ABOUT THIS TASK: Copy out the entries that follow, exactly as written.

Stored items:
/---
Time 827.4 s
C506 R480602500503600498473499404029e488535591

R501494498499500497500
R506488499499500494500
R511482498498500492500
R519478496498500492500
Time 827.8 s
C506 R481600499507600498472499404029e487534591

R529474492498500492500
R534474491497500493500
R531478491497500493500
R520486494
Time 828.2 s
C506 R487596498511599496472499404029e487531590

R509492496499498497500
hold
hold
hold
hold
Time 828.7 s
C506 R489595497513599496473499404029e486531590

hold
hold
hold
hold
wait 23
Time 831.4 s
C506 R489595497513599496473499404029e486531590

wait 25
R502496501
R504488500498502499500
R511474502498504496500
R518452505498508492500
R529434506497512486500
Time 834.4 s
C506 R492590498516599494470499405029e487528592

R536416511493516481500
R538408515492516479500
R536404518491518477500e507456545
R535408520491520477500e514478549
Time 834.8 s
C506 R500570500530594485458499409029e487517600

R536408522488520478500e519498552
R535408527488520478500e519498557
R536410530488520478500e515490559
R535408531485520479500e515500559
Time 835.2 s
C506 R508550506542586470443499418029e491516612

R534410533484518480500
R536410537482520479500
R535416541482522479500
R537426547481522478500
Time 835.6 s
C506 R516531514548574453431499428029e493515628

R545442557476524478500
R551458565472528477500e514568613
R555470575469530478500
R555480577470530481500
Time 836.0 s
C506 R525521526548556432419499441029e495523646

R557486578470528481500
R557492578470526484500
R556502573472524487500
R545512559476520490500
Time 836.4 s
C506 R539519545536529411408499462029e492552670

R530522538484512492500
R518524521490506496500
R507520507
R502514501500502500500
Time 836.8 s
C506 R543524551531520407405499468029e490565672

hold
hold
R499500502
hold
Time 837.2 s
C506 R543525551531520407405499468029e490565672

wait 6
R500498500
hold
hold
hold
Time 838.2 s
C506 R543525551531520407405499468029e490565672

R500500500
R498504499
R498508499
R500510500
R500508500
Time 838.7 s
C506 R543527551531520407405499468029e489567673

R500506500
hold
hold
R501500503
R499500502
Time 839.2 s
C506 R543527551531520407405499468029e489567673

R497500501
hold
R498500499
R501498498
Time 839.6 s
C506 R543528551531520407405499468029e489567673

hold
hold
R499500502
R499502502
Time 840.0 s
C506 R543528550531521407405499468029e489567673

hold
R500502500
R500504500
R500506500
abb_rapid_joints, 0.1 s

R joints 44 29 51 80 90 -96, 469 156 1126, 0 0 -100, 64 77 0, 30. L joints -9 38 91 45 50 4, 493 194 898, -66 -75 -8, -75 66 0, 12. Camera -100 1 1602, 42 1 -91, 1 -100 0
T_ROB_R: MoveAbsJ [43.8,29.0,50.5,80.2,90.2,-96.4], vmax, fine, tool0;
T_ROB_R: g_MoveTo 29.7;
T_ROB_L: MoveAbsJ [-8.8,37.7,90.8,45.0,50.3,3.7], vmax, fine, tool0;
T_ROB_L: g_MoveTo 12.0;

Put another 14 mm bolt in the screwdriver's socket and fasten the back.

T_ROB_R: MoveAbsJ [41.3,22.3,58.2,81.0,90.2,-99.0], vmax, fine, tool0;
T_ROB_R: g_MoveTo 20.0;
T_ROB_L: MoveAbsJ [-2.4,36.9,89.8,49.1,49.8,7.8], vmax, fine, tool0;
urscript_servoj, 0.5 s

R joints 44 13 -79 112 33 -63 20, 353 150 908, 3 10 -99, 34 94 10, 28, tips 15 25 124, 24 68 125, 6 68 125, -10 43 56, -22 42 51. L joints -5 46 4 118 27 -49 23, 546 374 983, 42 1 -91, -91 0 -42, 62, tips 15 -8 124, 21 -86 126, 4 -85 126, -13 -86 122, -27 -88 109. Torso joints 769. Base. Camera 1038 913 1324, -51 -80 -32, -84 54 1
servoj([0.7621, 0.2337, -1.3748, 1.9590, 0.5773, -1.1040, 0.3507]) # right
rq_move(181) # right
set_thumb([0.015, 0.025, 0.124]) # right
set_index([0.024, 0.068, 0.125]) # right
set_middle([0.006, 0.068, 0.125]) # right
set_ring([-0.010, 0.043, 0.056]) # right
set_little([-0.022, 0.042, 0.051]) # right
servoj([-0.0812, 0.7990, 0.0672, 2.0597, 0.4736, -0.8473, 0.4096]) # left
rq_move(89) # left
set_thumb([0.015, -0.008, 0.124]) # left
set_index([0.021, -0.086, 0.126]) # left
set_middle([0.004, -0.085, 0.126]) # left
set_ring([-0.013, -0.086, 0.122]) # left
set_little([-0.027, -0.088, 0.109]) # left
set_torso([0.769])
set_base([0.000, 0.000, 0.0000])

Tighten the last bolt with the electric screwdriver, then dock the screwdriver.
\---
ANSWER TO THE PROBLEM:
Time 827.4 s
C506 R480602500503600498473499404029e488535591

R501494498499500497500
R506488499499500494500
R511482498498500492500
R519478496498500492500
Time 827.8 s
C506 R481600499507600498472499404029e487534591

R529474492498500492500
R534474491497500493500
R531478491497500493500
R520486494
Time 828.2 s
C506 R487596498511599496472499404029e487531590

R509492496499498497500
hold
hold
hold
hold
Time 828.7 s
C506 R489595497513599496473499404029e486531590

hold
hold
hold
hold
wait 23
Time 831.4 s
C506 R489595497513599496473499404029e486531590

wait 25
R502496501
R504488500498502499500
R511474502498504496500
R518452505498508492500
R529434506497512486500
Time 834.4 s
C506 R492590498516599494470499405029e487528592

R536416511493516481500
R538408515492516479500
R536404518491518477500e507456545
R535408520491520477500e514478549
Time 834.8 s
C506 R500570500530594485458499409029e487517600

R536408522488520478500e519498552
R535408527488520478500e519498557
R536410530488520478500e515490559
R535408531485520479500e515500559
Time 835.2 s
C506 R508550506542586470443499418029e491516612

R534410533484518480500
R536410537482520479500
R535416541482522479500
R537426547481522478500
Time 835.6 s
C506 R516531514548574453431499428029e493515628

R545442557476524478500
R551458565472528477500e514568613
R555470575469530478500
R555480577470530481500
Time 836.0 s
C506 R525521526548556432419499441029e495523646

R557486578470528481500
R557492578470526484500
R556502573472524487500
R545512559476520490500
Time 836.4 s
C506 R539519545536529411408499462029e492552670

R530522538484512492500
R518524521490506496500
R507520507
R502514501500502500500
Time 836.8 s
C506 R543524551531520407405499468029e490565672

hold
hold
R499500502
hold
Time 837.2 s
C506 R543525551531520407405499468029e490565672

wait 6
R500498500
hold
hold
hold
Time 838.2 s
C506 R543525551531520407405499468029e490565672

R500500500
R498504499
R498508499
R500510500
R500508500
Time 838.7 s
C506 R543527551531520407405499468029e489567673

R500506500
hold
hold
R501500503
R499500502
Time 839.2 s
C506 R543527551531520407405499468029e489567673

R497500501
hold
R498500499
R501498498
Time 839.6 s
C506 R543528551531520407405499468029e489567673

hold
hold
R499500502
R499502502
Time 840.0 s
C506 R543528550531521407405499468029e489567673

hold
R500502500
R500504500
R500506500
abb_rapid_joints, 0.1 s

R joints 44 29 51 80 90 -96, 469 156 1126, 0 0 -100, 64 77 0, 30. L joints -9 38 91 45 50 4, 493 194 898, -66 -75 -8, -75 66 0, 12. Camera -100 1 1602, 42 1 -91, 1 -100 0
T_ROB_R: MoveAbsJ [43.8,29.0,50.5,80.2,90.2,-96.4], vmax, fine, tool0;
T_ROB_R: g_MoveTo 29.7;
T_ROB_L: MoveAbsJ [-8.8,37.7,90.8,45.0,50.3,3.7], vmax, fine, tool0;
T_ROB_L: g_MoveTo 12.0;

Put another 14 mm bolt in the screwdriver's socket and fasten the back.

T_ROB_R: MoveAbsJ [41.3,22.3,58.2,81.0,90.2,-99.0], vmax, fine, tool0;
T_ROB_R: g_MoveTo 20.0;
T_ROB_L: MoveAbsJ [-2.4,36.9,89.8,49.1,49.8,7.8], vmax, fine, tool0;
urscript_servoj, 0.5 s

R joints 44 13 -79 112 33 -63 20, 353 150 908, 3 10 -99, 34 94 10, 28, tips 15 25 124, 24 68 125, 6 68 125, -10 43 56, -22 42 51. L joints -5 46 4 118 27 -49 23, 546 374 983, 42 1 -91, -91 0 -42, 62, tips 15 -8 124, 21 -86 126, 4 -85 126, -13 -86 122, -27 -88 109. Torso joints 769. Base. Camera 1038 913 1324, -51 -80 -32, -84 54 1
servoj([0.7621, 0.2337, -1.3748, 1.9590, 0.5773, -1.1040, 0.3507]) # right
rq_move(181) # right
set_thumb([0.015, 0.025, 0.124]) # right
set_index([0.024, 0.068, 0.125]) # right
set_middle([0.006, 0.068, 0.125]) # right
set_ring([-0.010, 0.043, 0.056]) # right
set_little([-0.022, 0.042, 0.051]) # right
servoj([-0.0812, 0.7990, 0.0672, 2.0597, 0.4736, -0.8473, 0.4096]) # left
rq_move(89) # left
set_thumb([0.015, -0.008, 0.124]) # left
set_index([0.021, -0.086, 0.126]) # left
set_middle([0.004, -0.085, 0.126]) # left
set_ring([-0.013, -0.086, 0.122]) # left
set_little([-0.027, -0.088, 0.109]) # left
set_torso([0.769])
set_base([0.000, 0.000, 0.0000])

Tighten the last bolt with the electric screwdriver, then dock the screwdriver.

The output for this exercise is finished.